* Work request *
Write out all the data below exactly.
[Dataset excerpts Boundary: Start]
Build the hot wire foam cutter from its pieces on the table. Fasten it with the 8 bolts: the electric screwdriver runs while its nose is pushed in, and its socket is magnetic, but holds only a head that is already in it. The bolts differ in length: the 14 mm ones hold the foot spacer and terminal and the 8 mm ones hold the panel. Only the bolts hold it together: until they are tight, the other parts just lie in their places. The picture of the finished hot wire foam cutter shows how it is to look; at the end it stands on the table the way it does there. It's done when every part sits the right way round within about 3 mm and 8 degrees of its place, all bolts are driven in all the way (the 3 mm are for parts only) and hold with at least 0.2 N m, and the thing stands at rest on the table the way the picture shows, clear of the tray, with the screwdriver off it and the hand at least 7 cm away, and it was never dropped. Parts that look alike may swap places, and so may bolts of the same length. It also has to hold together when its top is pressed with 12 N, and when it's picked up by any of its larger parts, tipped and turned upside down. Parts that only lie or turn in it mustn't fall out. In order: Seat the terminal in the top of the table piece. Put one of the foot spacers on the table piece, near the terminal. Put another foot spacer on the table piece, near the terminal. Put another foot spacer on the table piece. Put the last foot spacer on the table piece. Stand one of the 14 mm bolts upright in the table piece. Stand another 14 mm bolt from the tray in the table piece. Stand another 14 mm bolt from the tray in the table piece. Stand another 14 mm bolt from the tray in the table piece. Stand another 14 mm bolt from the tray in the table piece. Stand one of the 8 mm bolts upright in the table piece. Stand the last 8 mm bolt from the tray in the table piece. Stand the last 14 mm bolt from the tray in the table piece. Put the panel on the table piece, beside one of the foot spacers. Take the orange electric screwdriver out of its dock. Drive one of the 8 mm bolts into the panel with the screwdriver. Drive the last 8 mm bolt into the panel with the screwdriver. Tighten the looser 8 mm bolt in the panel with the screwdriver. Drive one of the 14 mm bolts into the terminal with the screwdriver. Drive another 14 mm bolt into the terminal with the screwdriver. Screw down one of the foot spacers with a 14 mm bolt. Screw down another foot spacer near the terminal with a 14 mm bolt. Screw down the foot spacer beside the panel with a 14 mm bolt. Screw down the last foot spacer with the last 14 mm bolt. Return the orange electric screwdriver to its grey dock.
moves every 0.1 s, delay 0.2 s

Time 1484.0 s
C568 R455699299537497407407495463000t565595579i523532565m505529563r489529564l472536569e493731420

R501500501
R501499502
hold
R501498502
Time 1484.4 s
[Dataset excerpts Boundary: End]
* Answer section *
Build the hot wire foam cutter from its pieces on the table. Fasten it with the 8 bolts: the electric screwdriver runs while its nose is pushed in, and its socket is magnetic, but holds only a head that is already in it. The bolts differ in length: the 14 mm ones hold the foot spacer and terminal and the 8 mm ones hold the panel. Only the bolts hold it together: until they are tight, the other parts just lie in their places. The picture of the finished hot wire foam cutter shows how it is to look; at the end it stands on the table the way it does there. It's done when every part sits the right way round within about 3 mm and 8 degrees of its place, all bolts are driven in all the way (the 3 mm are for parts only) and hold with at least 0.2 N m, and the thing stands at rest on the table the way the picture shows, clear of the tray, with the screwdriver off it and the hand at least 7 cm away, and it was never dropped. Parts that look alike may swap places, and so may bolts of the same length. It also has to hold together when its top is pressed with 12 N, and when it's picked up by any of its larger parts, tipped and turned upside down. Parts that only lie or turn in it mustn't fall out. In order: Seat the terminal in the top of the table piece. Put one of the foot spacers on the table piece, near the terminal. Put another foot spacer on the table piece, near the terminal. Put another foot spacer on the table piece. Put the last foot spacer on the table piece. Stand one of the 14 mm bolts upright in the table piece. Stand another 14 mm bolt from the tray in the table piece. Stand another 14 mm bolt from the tray in the table piece. Stand another 14 mm bolt from the tray in the table piece. Stand another 14 mm bolt from the tray in the table piece. Stand one of the 8 mm bolts upright in the table piece. Stand the last 8 mm bolt from the tray in the table piece. Stand the last 14 mm bolt from the tray in the table piece. Put the panel on the table piece, beside one of the foot spacers. Take the orange electric screwdriver out of its dock. Drive one of the 8 mm bolts into the panel with the screwdriver. Drive the last 8 mm bolt into the panel with the screwdriver. Tighten the looser 8 mm bolt in the panel with the screwdriver. Drive one of the 14 mm bolts into the terminal with the screwdriver. Drive another 14 mm bolt into the terminal with the screwdriver. Screw down one of the foot spacers with a 14 mm bolt. Screw down another foot spacer near the terminal with a 14 mm bolt. Screw down the foot spacer beside the panel with a 14 mm bolt. Screw down the last foot spacer with the last 14 mm bolt. Return the orange electric screwdriver to its grey dock.
moves every 0.1 s, delay 0.2 s

Time 1484.0 s
C568 R455699299537497407407495463000t565595579i523532565m505529563r489529564l472536569e493731420

R501500501
R501499502
hold
R501498502
Time 1484.4 s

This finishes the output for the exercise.